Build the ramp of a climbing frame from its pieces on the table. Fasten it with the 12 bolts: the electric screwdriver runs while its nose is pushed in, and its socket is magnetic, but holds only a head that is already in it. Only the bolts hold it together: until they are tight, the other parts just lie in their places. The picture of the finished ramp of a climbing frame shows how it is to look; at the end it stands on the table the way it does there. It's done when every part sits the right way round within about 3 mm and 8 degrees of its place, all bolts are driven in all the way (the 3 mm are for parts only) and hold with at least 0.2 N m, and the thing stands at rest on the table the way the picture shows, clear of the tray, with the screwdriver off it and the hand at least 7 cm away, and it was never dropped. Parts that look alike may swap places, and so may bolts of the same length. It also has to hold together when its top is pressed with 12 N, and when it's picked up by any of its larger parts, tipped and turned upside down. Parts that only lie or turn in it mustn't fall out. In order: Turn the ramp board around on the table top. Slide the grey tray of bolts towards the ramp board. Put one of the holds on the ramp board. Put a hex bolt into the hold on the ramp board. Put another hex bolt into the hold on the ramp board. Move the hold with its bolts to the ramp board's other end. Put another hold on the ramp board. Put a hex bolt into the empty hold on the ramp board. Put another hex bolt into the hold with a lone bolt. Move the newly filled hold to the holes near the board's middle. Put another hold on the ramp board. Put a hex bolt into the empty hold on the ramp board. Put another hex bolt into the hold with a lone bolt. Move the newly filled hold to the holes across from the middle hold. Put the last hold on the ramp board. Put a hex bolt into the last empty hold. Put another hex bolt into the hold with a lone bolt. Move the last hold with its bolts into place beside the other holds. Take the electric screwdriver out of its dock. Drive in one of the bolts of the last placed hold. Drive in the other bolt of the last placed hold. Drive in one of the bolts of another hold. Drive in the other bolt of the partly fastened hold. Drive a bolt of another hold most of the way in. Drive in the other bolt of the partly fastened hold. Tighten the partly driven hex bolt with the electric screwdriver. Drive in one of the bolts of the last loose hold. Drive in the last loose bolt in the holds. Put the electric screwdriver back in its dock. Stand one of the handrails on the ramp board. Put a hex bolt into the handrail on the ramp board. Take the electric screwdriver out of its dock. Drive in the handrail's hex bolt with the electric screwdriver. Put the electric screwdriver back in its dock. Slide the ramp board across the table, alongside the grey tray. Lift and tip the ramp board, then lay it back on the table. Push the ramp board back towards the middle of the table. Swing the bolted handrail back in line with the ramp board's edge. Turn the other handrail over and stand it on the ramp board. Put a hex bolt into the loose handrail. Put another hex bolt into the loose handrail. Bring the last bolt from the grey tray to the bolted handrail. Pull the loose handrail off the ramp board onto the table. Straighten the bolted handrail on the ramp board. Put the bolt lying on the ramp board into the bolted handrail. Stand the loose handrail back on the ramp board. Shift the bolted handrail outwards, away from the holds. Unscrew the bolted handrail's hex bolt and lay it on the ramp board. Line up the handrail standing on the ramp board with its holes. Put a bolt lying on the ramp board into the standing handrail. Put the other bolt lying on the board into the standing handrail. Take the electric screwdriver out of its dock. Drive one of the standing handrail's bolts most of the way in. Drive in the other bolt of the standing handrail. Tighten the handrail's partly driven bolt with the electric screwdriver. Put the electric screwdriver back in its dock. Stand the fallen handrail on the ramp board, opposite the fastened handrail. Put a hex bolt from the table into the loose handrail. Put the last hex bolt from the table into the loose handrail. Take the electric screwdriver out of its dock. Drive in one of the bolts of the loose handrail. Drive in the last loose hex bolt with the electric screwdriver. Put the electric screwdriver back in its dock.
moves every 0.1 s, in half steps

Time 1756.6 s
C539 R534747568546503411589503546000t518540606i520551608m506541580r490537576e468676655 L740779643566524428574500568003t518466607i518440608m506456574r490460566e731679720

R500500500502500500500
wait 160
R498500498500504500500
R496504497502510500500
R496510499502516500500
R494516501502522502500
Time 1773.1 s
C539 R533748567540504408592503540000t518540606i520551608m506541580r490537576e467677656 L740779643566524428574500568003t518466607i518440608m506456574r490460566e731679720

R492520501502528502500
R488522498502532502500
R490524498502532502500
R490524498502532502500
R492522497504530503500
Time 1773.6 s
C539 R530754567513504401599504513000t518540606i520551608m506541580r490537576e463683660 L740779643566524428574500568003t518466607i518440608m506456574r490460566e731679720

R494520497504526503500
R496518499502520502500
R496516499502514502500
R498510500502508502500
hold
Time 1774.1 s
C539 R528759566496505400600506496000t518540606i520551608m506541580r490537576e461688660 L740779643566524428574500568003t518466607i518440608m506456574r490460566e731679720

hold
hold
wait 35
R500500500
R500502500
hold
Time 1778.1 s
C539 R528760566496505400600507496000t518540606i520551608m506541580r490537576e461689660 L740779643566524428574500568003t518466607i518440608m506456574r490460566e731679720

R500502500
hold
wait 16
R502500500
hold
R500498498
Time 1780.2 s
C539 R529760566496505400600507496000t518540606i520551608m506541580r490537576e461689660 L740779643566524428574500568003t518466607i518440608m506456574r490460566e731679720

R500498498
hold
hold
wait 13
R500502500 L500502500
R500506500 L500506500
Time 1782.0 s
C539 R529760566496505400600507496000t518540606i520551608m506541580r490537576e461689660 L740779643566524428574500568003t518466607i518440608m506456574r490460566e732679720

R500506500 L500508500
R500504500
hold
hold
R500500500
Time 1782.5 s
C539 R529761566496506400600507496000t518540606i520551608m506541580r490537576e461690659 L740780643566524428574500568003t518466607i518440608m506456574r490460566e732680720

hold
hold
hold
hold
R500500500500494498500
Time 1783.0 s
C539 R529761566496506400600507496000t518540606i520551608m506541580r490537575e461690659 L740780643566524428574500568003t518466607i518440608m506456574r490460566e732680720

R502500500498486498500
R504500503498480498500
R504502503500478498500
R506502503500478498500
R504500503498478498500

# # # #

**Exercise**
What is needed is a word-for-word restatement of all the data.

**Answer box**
Build the ramp of a climbing frame from its pieces on the table. Fasten it with the 12 bolts: the electric screwdriver runs while its nose is pushed in, and its socket is magnetic, but holds only a head that is already in it. Only the bolts hold it together: until they are tight, the other parts just lie in their places. The picture of the finished ramp of a climbing frame shows how it is to look; at the end it stands on the table the way it does there. It's done when every part sits the right way round within about 3 mm and 8 degrees of its place, all bolts are driven in all the way (the 3 mm are for parts only) and hold with at least 0.2 N m, and the thing stands at rest on the table the way the picture shows, clear of the tray, with the screwdriver off it and the hand at least 7 cm away, and it was never dropped. Parts that look alike may swap places, and so may bolts of the same length. It also has to hold together when its top is pressed with 12 N, and when it's picked up by any of its larger parts, tipped and turned upside down. Parts that only lie or turn in it mustn't fall out. In order: Turn the ramp board around on the table top. Slide the grey tray of bolts towards the ramp board. Put one of the holds on the ramp board. Put a hex bolt into the hold on the ramp board. Put another hex bolt into the hold on the ramp board. Move the hold with its bolts to the ramp board's other end. Put another hold on the ramp board. Put a hex bolt into the empty hold on the ramp board. Put another hex bolt into the hold with a lone bolt. Move the newly filled hold to the holes near the board's middle. Put another hold on the ramp board. Put a hex bolt into the empty hold on the ramp board. Put another hex bolt into the hold with a lone bolt. Move the newly filled hold to the holes across from the middle hold. Put the last hold on the ramp board. Put a hex bolt into the last empty hold. Put another hex bolt into the hold with a lone bolt. Move the last hold with its bolts into place beside the other holds. Take the electric screwdriver out of its dock. Drive in one of the bolts of the last placed hold. Drive in the other bolt of the last placed hold. Drive in one of the bolts of another hold. Drive in the other bolt of the partly fastened hold. Drive a bolt of another hold most of the way in. Drive in the other bolt of the partly fastened hold. Tighten the partly driven hex bolt with the electric screwdriver. Drive in one of the bolts of the last loose hold. Drive in the last loose bolt in the holds. Put the electric screwdriver back in its dock. Stand one of the handrails on the ramp board. Put a hex bolt into the handrail on the ramp board. Take the electric screwdriver out of its dock. Drive in the handrail's hex bolt with the electric screwdriver. Put the electric screwdriver back in its dock. Slide the ramp board across the table, alongside the grey tray. Lift and tip the ramp board, then lay it back on the table. Push the ramp board back towards the middle of the table. Swing the bolted handrail back in line with the ramp board's edge. Turn the other handrail over and stand it on the ramp board. Put a hex bolt into the loose handrail. Put another hex bolt into the loose handrail. Bring the last bolt from the grey tray to the bolted handrail. Pull the loose handrail off the ramp board onto the table. Straighten the bolted handrail on the ramp board. Put the bolt lying on the ramp board into the bolted handrail. Stand the loose handrail back on the ramp board. Shift the bolted handrail outwards, away from the holds. Unscrew the bolted handrail's hex bolt and lay it on the ramp board. Line up the handrail standing on the ramp board with its holes. Put a bolt lying on the ramp board into the standing handrail. Put the other bolt lying on the board into the standing handrail. Take the electric screwdriver out of its dock. Drive one of the standing handrail's bolts most of the way in. Drive in the other bolt of the standing handrail. Tighten the handrail's partly driven bolt with the electric screwdriver. Put the electric screwdriver back in its dock. Stand the fallen handrail on the ramp board, opposite the fastened handrail. Put a hex bolt from the table into the loose handrail. Put the last hex bolt from the table into the loose handrail. Take the electric screwdriver out of its dock. Drive in one of the bolts of the loose handrail. Drive in the last loose hex bolt with the electric screwdriver. Put the electric screwdriver back in its dock.
moves every 0.1 s, in half steps

Time 1756.6 s
C539 R534747568546503411589503546000t518540606i520551608m506541580r490537576e468676655 L740779643566524428574500568003t518466607i518440608m506456574r490460566e731679720

R500500500502500500500
wait 160
R498500498500504500500
R496504497502510500500
R496510499502516500500
R494516501502522502500
Time 1773.1 s
C539 R533748567540504408592503540000t518540606i520551608m506541580r490537576e467677656 L740779643566524428574500568003t518466607i518440608m506456574r490460566e731679720

R492520501502528502500
R488522498502532502500
R490524498502532502500
R490524498502532502500
R492522497504530503500
Time 1773.6 s
C539 R530754567513504401599504513000t518540606i520551608m506541580r490537576e463683660 L740779643566524428574500568003t518466607i518440608m506456574r490460566e731679720

R494520497504526503500
R496518499502520502500
R496516499502514502500
R498510500502508502500
hold
Time 1774.1 s
C539 R528759566496505400600506496000t518540606i520551608m506541580r490537576e461688660 L740779643566524428574500568003t518466607i518440608m506456574r490460566e731679720

hold
hold
wait 35
R500500500
R500502500
hold
Time 1778.1 s
C539 R528760566496505400600507496000t518540606i520551608m506541580r490537576e461689660 L740779643566524428574500568003t518466607i518440608m506456574r490460566e731679720

R500502500
hold
wait 16
R502500500
hold
R500498498
Time 1780.2 s
C539 R529760566496505400600507496000t518540606i520551608m506541580r490537576e461689660 L740779643566524428574500568003t518466607i518440608m506456574r490460566e731679720

R500498498
hold
hold
wait 13
R500502500 L500502500
R500506500 L500506500
Time 1782.0 s
C539 R529760566496505400600507496000t518540606i520551608m506541580r490537576e461689660 L740779643566524428574500568003t518466607i518440608m506456574r490460566e732679720

R500506500 L500508500
R500504500
hold
hold
R500500500
Time 1782.5 s
C539 R529761566496506400600507496000t518540606i520551608m506541580r490537576e461690659 L740780643566524428574500568003t518466607i518440608m506456574r490460566e732680720

hold
hold
hold
hold
R500500500500494498500
Time 1783.0 s
C539 R529761566496506400600507496000t518540606i520551608m506541580r490537575e461690659 L740780643566524428574500568003t518466607i518440608m506456574r490460566e732680720

R502500500498486498500
R504500503498480498500
R504502503500478498500
R506502503500478498500
R504500503498478498500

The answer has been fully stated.